Thank you to all those who contacted me about the Government’s Public Order Bill.
The Public Order Bill will create new offences including in relation to locking on, going equipped to lock on, and obstructing national infrastructure. The Bill will also extend stop and search powers and introduce serious disruption prevention orders (SDPOs).
The Bill was subject to several amendments in the House of Lords including removing powers to administer SDPOs other than on conviction, limiting renewal of SDPOs, and preventing the 24/7 GPS monitoring condition attached to SDPOs. With Opposition support, the House of Lords also amended the Government’s plans to allow stop and search without suspicion for items that could be used to commit a protest-related offence.

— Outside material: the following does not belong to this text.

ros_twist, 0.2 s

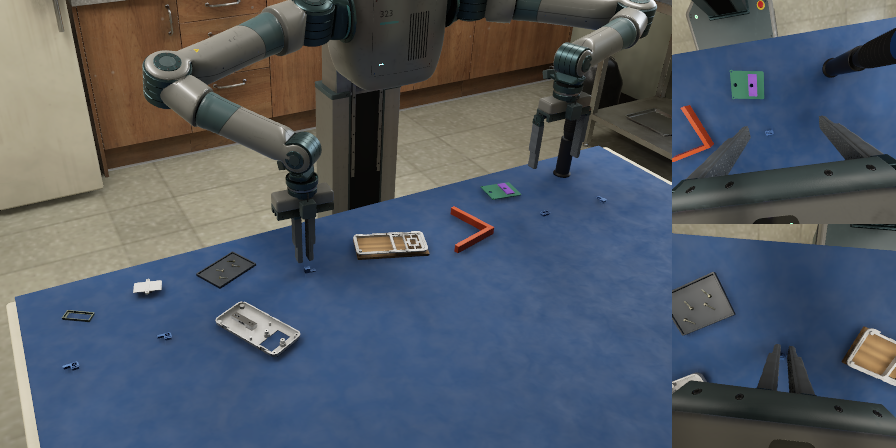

The Bill returned to the House of Lords for consideration on 14 March 2023. I believe the Government should have used this opportunity to address the challenges emerging from recent protests.
The Public Order Bill is the Government’s second bill relating to public order even though it has apparently shelved the much-needed Victims Law, which was first promised several years ago. I believe the Government seems more focused on divisive, headline-grabbing policies rather than dealing with the people’s priorities, such as the appallingly low charge rates for rape and sexual offences.
While it is of course important to safeguard vital national infrastructure, the right to protest peacefully must also be safeguarded. The police and courts already have powers to deal with serious disruption or dangerous protests, and these powers have been used frequently to deal with recent disruptive protests including locking on and blocking roads.
I also recognise concerns that the threshold for triggering the new offences and SDPOs is too low and casts the net too wide, risking legitimate, peaceful protests and non-criminal action falling within their scope.